Presently, a T-shirt, shoes, and shorts worn by Emile on the day he went missing have been found, scattered across a small area about 150m (500ft) from the location of his remains.
Details regarding this recent discovery were disclosed by local public prosecutor Jean-Luc Blanchon, who asserted that Emile’s demise remains shrouded in mystery. Whether Emile Soleil fell victim to an accident or a criminal act remains unknown.
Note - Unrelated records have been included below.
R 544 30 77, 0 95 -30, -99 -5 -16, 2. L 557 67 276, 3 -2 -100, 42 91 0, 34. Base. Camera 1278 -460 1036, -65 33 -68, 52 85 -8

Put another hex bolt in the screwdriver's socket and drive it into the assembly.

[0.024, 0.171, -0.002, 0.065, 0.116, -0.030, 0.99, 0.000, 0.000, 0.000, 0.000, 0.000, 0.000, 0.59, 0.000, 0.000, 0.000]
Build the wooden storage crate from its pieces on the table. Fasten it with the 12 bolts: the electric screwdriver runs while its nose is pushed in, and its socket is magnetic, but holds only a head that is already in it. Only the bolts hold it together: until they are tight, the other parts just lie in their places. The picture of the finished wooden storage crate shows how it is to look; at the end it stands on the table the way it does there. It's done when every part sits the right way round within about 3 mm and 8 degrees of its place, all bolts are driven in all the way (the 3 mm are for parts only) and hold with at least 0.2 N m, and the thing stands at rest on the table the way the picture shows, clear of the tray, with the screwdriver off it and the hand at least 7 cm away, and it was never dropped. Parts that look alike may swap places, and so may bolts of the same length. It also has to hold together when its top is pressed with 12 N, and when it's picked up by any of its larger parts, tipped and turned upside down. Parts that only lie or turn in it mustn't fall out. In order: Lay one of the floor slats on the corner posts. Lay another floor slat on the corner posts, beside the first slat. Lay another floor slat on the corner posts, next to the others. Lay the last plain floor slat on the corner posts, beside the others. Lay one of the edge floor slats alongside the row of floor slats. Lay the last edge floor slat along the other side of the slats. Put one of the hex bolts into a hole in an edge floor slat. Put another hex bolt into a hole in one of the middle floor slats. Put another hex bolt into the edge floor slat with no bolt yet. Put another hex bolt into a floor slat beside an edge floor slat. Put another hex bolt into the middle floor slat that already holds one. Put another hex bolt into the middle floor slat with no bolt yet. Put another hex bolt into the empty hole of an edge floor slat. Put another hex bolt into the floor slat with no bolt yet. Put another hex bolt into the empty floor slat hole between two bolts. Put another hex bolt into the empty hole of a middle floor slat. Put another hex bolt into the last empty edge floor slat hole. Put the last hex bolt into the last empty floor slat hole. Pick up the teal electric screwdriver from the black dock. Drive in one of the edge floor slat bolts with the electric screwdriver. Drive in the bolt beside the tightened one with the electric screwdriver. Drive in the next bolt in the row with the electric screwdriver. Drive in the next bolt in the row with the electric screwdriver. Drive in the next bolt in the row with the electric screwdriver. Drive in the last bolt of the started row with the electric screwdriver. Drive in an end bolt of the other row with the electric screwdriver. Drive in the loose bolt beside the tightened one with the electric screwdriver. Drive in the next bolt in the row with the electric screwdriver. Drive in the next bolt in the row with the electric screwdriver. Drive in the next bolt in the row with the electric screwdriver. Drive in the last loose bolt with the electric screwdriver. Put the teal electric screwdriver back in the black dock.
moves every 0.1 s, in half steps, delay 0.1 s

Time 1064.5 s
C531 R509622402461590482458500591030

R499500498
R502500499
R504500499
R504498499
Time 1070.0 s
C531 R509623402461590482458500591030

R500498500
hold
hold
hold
“These skeletal remains alone do not provide conclusive evidence regarding the cause of Emile’s death,” he informed reporters. “Whether it was a fall, manslaughter, or murder, no hypothesis can be favored over another.”
Emile, aged two-and-a-half, had only been in the village of Haut-Vernet in southeastern France for a few hours before he vanished. His disappearance has captivated public attention in France since then.
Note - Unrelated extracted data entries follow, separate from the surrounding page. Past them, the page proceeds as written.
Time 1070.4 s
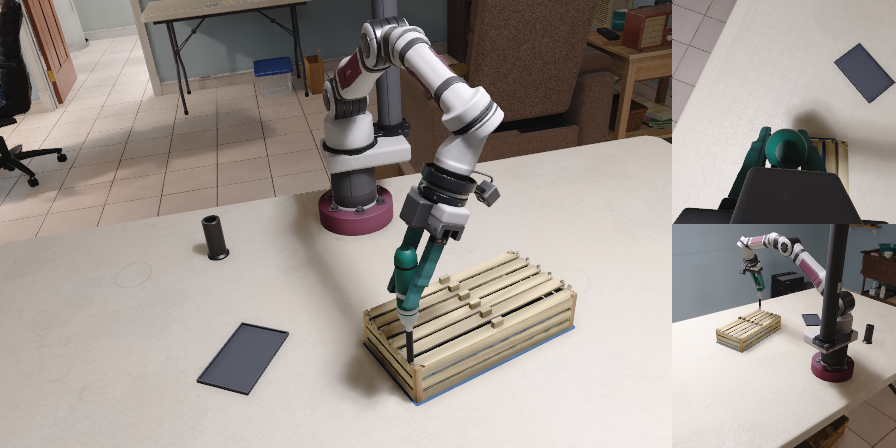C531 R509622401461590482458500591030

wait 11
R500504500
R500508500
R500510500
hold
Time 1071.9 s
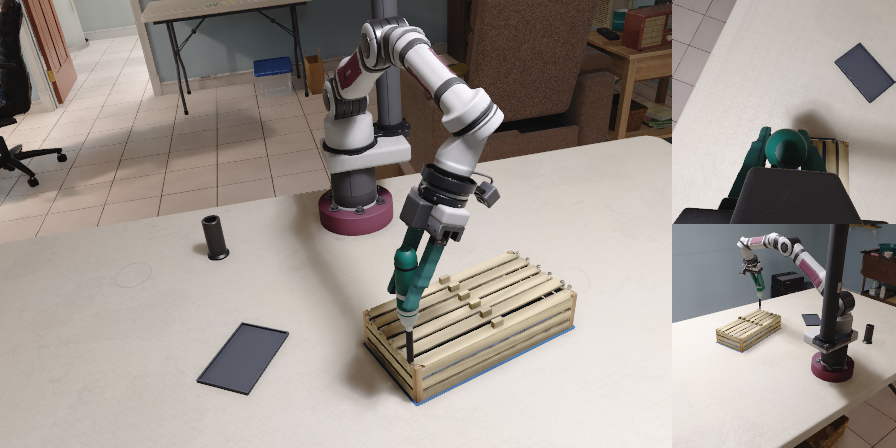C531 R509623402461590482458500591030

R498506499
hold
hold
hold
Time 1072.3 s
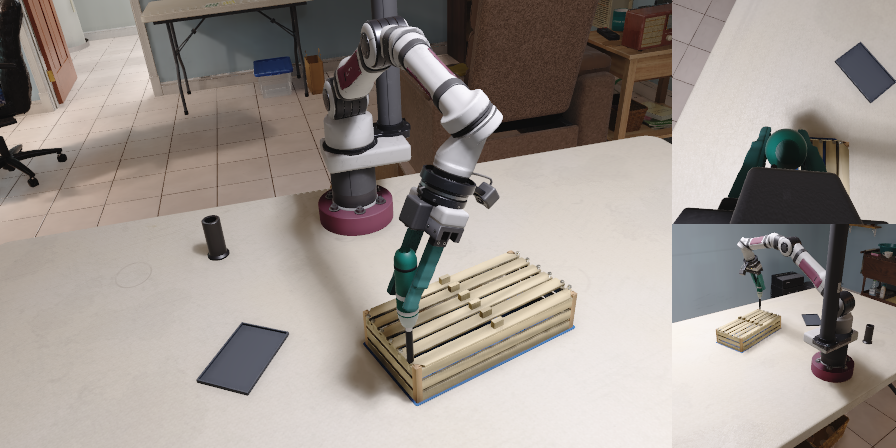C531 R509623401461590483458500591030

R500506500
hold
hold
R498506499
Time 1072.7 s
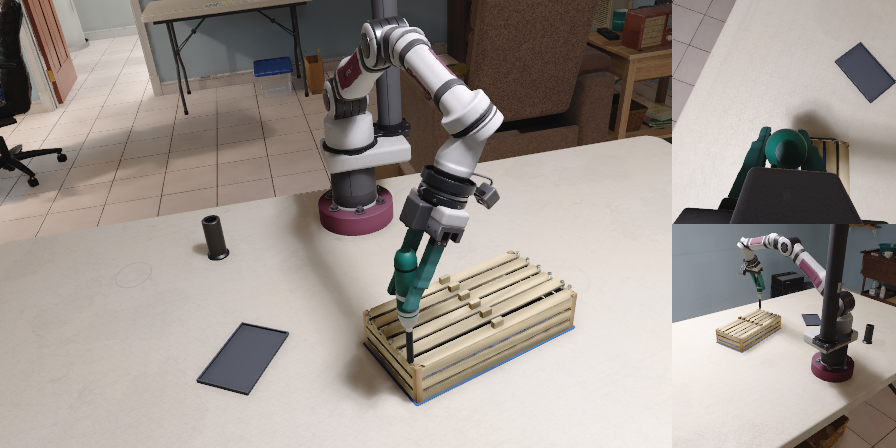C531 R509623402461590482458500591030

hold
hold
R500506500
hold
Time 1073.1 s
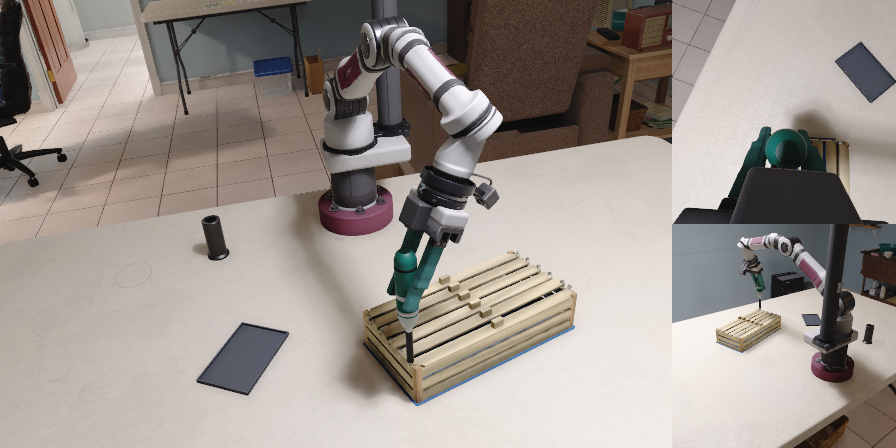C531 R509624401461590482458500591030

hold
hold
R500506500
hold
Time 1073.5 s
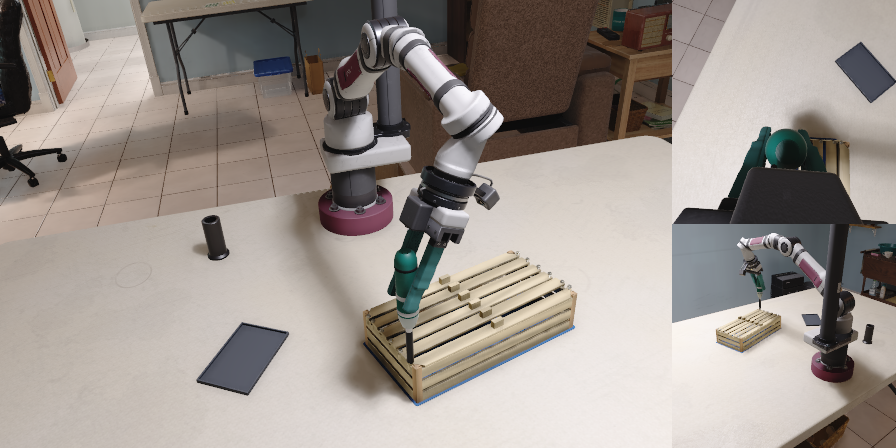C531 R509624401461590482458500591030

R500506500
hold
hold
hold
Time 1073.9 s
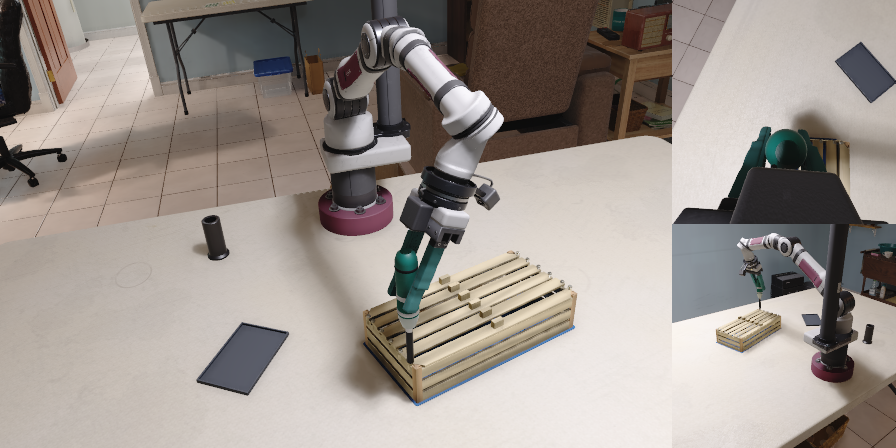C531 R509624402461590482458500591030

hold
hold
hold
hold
He had been staying at his grandparents’ vacation home in Haut-Vernet, a village with a population of 25, situated at an altitude of 1,200m (4,000ft) on the slopes of the Massif des Trois-Evêchés mountain range.
The last confirmed sighting of him was by neighbors, walking along the village’s sole street, wearing a yellow T-shirt and white shorts at 17:15 on Saturday, July 8.
Despite extensive and prolonged searches of the entire vicinity, no traces of the child were discovered.
Two days after a re-enactment of his disappearance involving 17 individuals on the preceding Thursday, a local woman stumbled upon some of his remains just over a kilometer from Haut-Vernet while out for a walk.
“This heart-breaking news was feared, and the time has come for mourning, contemplation, and prayer,” the child’s parents said in a statement.
The child’s skull was sent away for analysis by forensic teams. Sniffer dogs, soldiers, police, and firefighters scoured the area for more evidence.
Jean-Luc Blanchon told a news conference on Tuesday that the skull had sustained “small fractures and cracks” after the boy’s death, as well as bites from one or more animals.
“No trauma has been observed [on the skull] ante-mortem,” he stressed, adding that it was clear the remains had not been buried in the ground.
What remains a mystery is why the boy’s skull and clothing had not been detected earlier. The rest of his remains are yet to be found.
A spokeswoman for France’s gendarmerie (military police) has already suggested the bones could have been placed there by a person or an animal, or they could have been shifted by changing weather conditions.
Or they could have been missed entirely during the extensive searches of the area last summer.
The public prosecutor said the female hiker had found the bones between 12:00 and 2:00 p.m. on Saturday on a “narrow, forest path” which she remembered walking on more than a month earlier. The clothes were found further away, close to a stream, he explained.
“We cannot be sure Emile’s body was already present in the search area,” said the prosecutor, or “that every square meter was covered by a member of the search teams”.
He also made the point that because the original search took place when the undergrowth was especially thick, it was possible the summer temperatures could have affected the sniffer-dogs.
He accepted that his conclusions would not satisfy anybody, including Emile’s family and investigators, and said the search would resume on the ground, probably on Wednesday.